Example of this is System.IO.File here: https://github.com/dotnet/corefx/blob/master/src/System.IO.FileSystem/src/System/IO/File.cs
This is a bit akward, because System.IO.File is also in the legacy mscorlib, but it looks like that code is read, and could
probably be removed, or maybe it needs to be kept around to make syncing with some internal microsoft full .net sourcetree
easy or something. Apparently there is a tool called BclRewriter.exe (not (yet) opensource), which the CoreCLR build
procress downloads over nuget. On my build it doesn't run, but on kangaroo's build, it apparently makes internal all the
types inside mscorlib that you should no longer be using directly. (like the System.Reflection ones, that you should be
using through the System.Reflection.dll port forwarders)
An important realization is that unlike the Mono BCL, the CoreFX BCL is not platform agnostic. CoreFX wants to stop using
icalls for everything, and start using pinvoke. This leads to the implementation of File.Delete being done with a pinvoke
to a windows native library:
https://github.com/dotnet/corefx/blob/master/src/Common/src/Interop/Windows/mincore/Interop.DeleteFile.cs (pinvokes into: api-ms-win-core-console-l1-1-0.dll.
note to self: we should check what windows-backward-compatibility story is on these native libraries. do they work on win7? winxp?)
So System.IO.dll compiled for windows, always pinvokes into a windows lib. If you want to run it on mac, you need a
different System.IO.dll compiled for mac, that pinvokes into an osx/posix lib. For System.IO.File, an osx/unix
implementation already lives in the corefx repo, but we need to realize that we need to ship seperate BCLs (or at leats
a subset) per platform. Also note that the work of the "cross os porting" of these libraries is shared between all
Runtimes that decide to support CoreFX. As long as the runtime supports PInvoke, which Mono, IL2CPP and CoreCLR do,
System.IO.dll only needs to be ported to platformX once.
Does CoreFX BCL strip/treeshake better than Mono or referencesource BCL? I have been hoping that it would.
(int.ToString() pulling in ThaiBuddistCalendar is not something I hear game devs request a lot :) ). I have not tried
yet, but since the CoreFX corlib at least today seems almost identical to referencesource, I see no reason to believe that
a HelloWorld app, gets smaller after stripping/treeshaking than it did on a referencesource BCL.
@terrajobst
Copy link

Great article. Here are my two cents. Let me know if you have any questions.

Relationship between .NET Core and .NET Framework

The mscorlib that is part of CoreCLR is a fork of the mscorlib that is part of the .NET Framework. You can think of it as Silverlight's copy.

In general, we don't have (and don't want to) have automatic code flow between .NET Core and the .NET Framework.

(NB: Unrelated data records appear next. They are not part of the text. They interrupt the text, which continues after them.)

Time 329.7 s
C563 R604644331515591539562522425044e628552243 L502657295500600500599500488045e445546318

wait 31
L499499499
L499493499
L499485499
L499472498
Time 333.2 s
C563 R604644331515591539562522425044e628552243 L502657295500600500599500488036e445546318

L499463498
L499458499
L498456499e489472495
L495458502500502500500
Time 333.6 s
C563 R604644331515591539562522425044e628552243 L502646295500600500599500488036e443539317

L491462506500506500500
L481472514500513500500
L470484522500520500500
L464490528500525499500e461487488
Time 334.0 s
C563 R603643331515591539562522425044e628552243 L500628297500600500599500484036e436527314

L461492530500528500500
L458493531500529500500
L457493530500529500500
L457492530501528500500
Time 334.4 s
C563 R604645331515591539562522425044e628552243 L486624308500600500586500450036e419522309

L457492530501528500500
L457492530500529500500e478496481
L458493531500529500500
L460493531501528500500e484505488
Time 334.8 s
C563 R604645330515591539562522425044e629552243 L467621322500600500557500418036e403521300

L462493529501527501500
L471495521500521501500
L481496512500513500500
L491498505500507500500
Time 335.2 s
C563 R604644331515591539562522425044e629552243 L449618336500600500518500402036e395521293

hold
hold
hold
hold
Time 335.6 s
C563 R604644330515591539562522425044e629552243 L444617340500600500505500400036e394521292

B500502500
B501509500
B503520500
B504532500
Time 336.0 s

The reason being significant implementation differences and compatibility requirements with the 1.8 billion installs of the .NET Framework.

BCL rewriter

The BCL rewriter was created in the Silverlight days to make it easier for us to share the same code base for .NET Framework and Silverlight and yet get the footprint down to something that works for Silverlight.

We currently still uses the rewriter because it's already there and thus was easier for us to use. Long term, since we don't share the implementations, we can physically refactor CoreCLRs mscorlib.

As far as implementation dependencies on higher level components such as globalization goes: that's a good point which we're (painfully) aware of.

I think there are two answers for this:

  1. Agressive tree shaker. .NET Native's tree shaker allows us to strip code more aggressively and reliably than the BCL rewriter. The reason being that the BCL rewriter must be super conservative and has to assume that any public API might be called via reflection. .NET Native compiles a specific app. So it can remove public APIs if the app doesn't use it and hasn't been marked by the app author to be requrired for reflection.
  2. Multiple runtimes. While the .NET Native tree shaker does a good job there are certainly limits. For example, there is no way the tree shaker can statically know that your app doesn't have to pick up the OS culture for localization. We could extend the tree shaker and expose these parts as configurations but that might not work in all cases or result in more complexity than we'd like. We already have two runtimes (CoreCLR and .NET Native) so I could totally see a world where we've even more runtimes that are more tailored to specific scenarios, i.e. ones don't have any support for globalization.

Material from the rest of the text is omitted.